Social engineering is a technique used to manipulate people into revealing confidential information or performing unwanted actions.
Attackers use psychological strategies to trick victims into gaining access to sensitive company systems and data. Risks to company systems include loss of confidential information, such as passwords and customer data, and unauthorized access to internal systems. There may also be service disruptions and loss of revenue due to the shutdown of critical systems.
The most common methods of social engineering range from Phishing (sending emails or text messages that appear to be from a trusted source, such as a bank or company, to request personal or financial information, to Scareware (using fear to persuade people to download malicious software or disclose personal information).
The sectors most affected by social engineering include finance, security, technology, healthcare, retail and the public sector. CTOs (Chief Technology Officers) can implement several strategies to reduce the risks of social engineering in their organizations:
- Education and awareness: it is important to educate employees about the dangers of social engineering and how to detect and avoid attacks.
- Security measures: implement additional security measures, such as the use of intrusion detection software, two-factor authentication and data encryption to protect sensitive company information.

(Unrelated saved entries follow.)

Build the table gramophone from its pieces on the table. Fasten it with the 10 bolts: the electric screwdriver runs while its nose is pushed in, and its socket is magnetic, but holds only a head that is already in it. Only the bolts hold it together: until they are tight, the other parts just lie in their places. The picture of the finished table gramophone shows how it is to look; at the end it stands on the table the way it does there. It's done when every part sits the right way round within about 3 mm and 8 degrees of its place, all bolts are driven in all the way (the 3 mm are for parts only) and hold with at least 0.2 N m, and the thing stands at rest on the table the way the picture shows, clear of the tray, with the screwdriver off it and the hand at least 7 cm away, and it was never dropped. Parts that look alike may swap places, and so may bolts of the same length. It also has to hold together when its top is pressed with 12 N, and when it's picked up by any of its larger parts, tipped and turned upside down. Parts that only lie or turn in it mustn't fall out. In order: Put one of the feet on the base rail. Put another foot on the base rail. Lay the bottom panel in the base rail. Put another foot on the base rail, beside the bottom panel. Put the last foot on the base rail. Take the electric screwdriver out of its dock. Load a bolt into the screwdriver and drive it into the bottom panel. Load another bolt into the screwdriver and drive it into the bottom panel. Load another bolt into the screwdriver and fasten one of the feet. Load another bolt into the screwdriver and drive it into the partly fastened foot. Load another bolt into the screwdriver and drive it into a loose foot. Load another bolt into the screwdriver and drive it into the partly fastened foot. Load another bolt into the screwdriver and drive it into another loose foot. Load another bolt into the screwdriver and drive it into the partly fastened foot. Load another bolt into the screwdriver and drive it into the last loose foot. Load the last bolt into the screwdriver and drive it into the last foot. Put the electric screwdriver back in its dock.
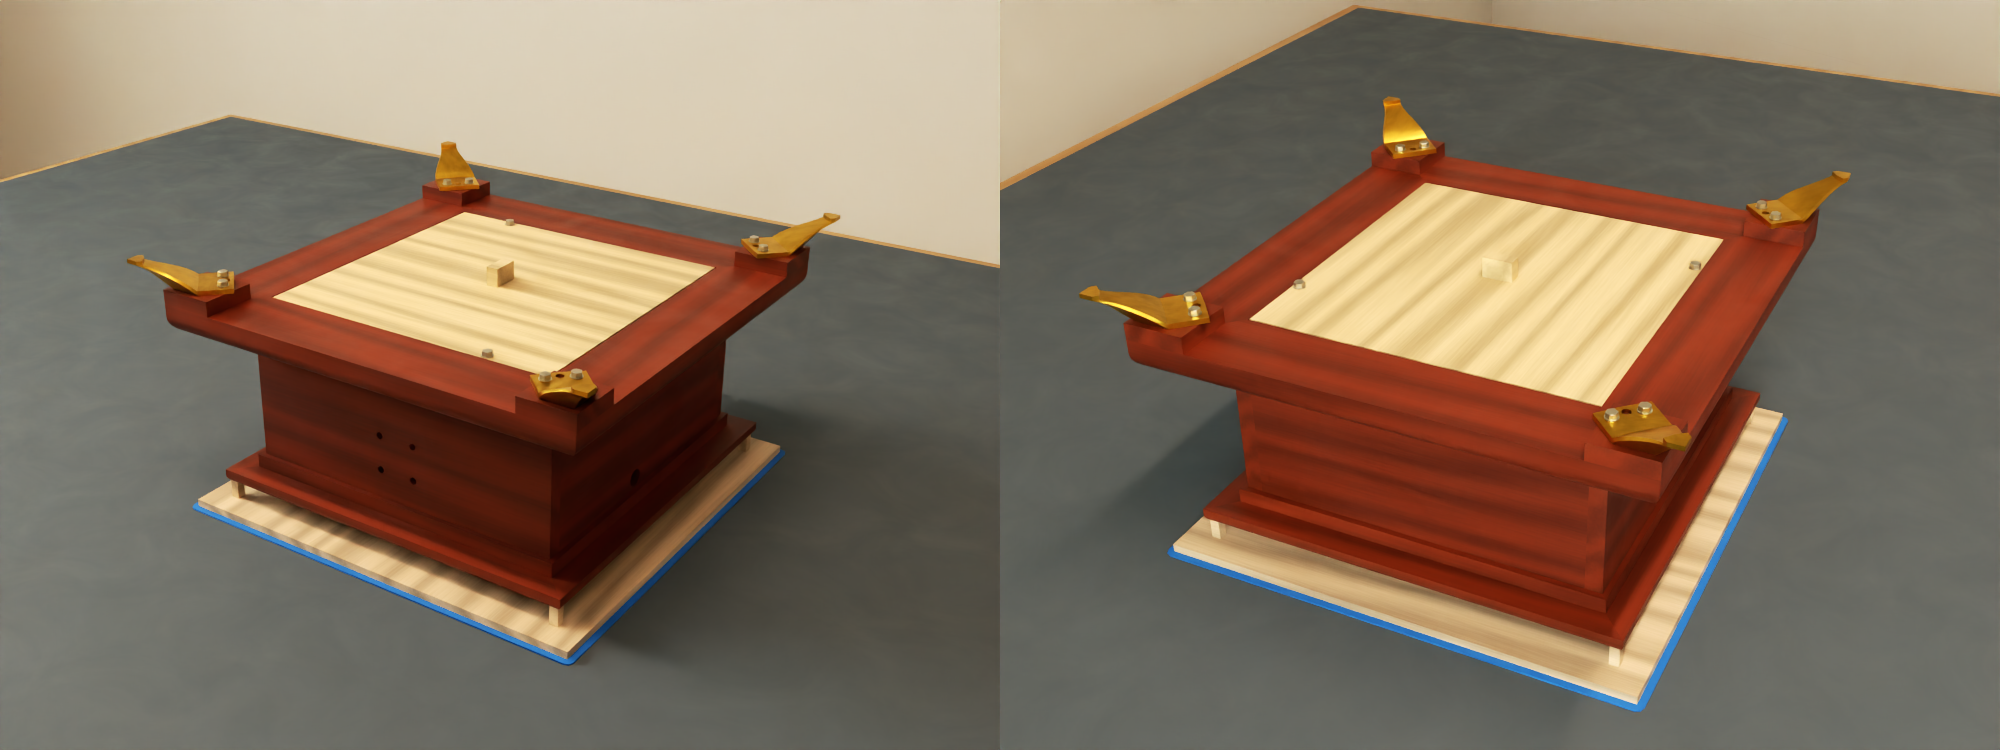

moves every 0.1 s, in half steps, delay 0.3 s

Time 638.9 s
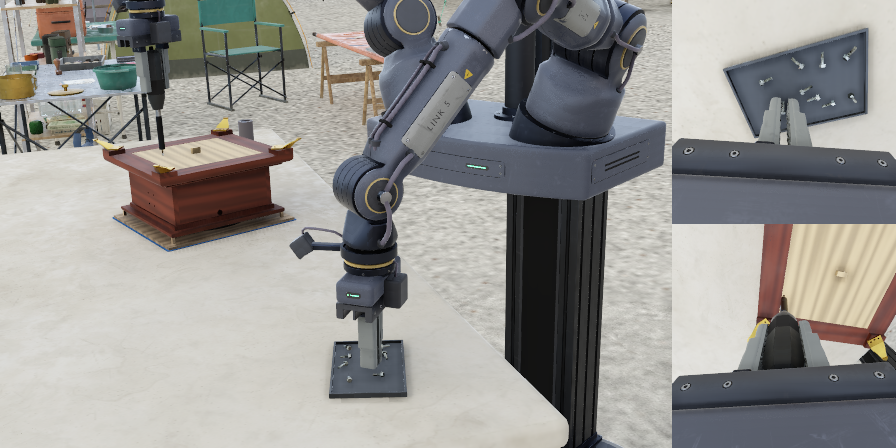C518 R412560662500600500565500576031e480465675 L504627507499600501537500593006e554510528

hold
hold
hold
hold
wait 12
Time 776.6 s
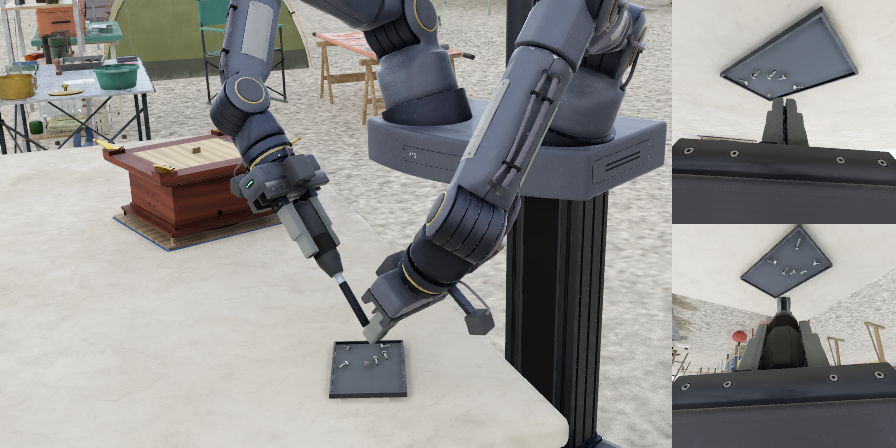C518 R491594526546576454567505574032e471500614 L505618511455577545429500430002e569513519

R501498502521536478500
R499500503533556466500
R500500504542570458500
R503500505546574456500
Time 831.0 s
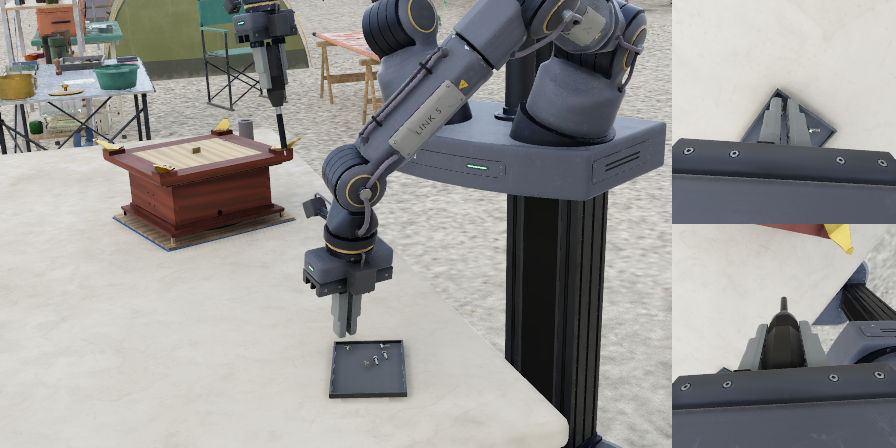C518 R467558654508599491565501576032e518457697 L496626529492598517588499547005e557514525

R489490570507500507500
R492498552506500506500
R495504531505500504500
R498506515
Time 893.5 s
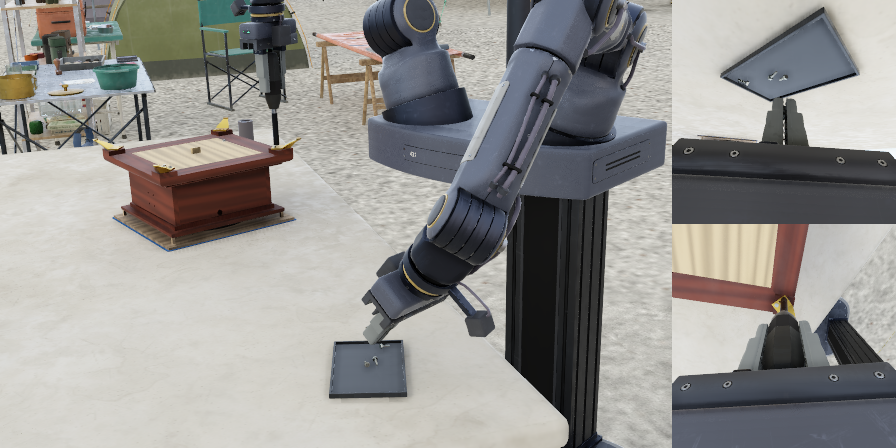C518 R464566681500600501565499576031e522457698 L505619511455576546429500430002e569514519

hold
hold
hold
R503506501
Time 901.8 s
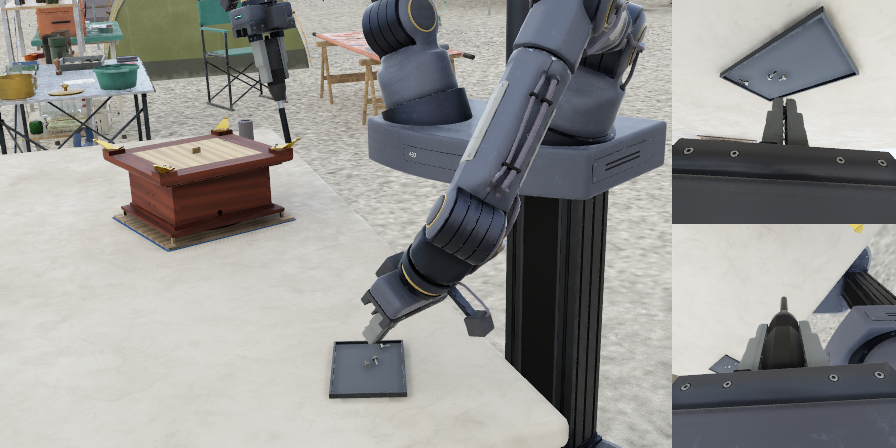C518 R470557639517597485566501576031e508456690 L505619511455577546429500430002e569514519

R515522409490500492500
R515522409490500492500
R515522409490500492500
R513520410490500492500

- Policies and procedures: establish clear security policies and procedures and ensure that all employees understand and follow them. This may include policies for password management, use of mobile devices and handling of suspicious emails.
- Monitoring and detection: implement monitoring and detection measures to quickly detect and respond to social engineering attacks.
- Penetration testing: perform periodic penetration tests to identify weaknesses in the system and take steps to correct them.
- Risk analysis: constantly evaluate the risk of social engineering and establish priorities to mitigate the highest risks.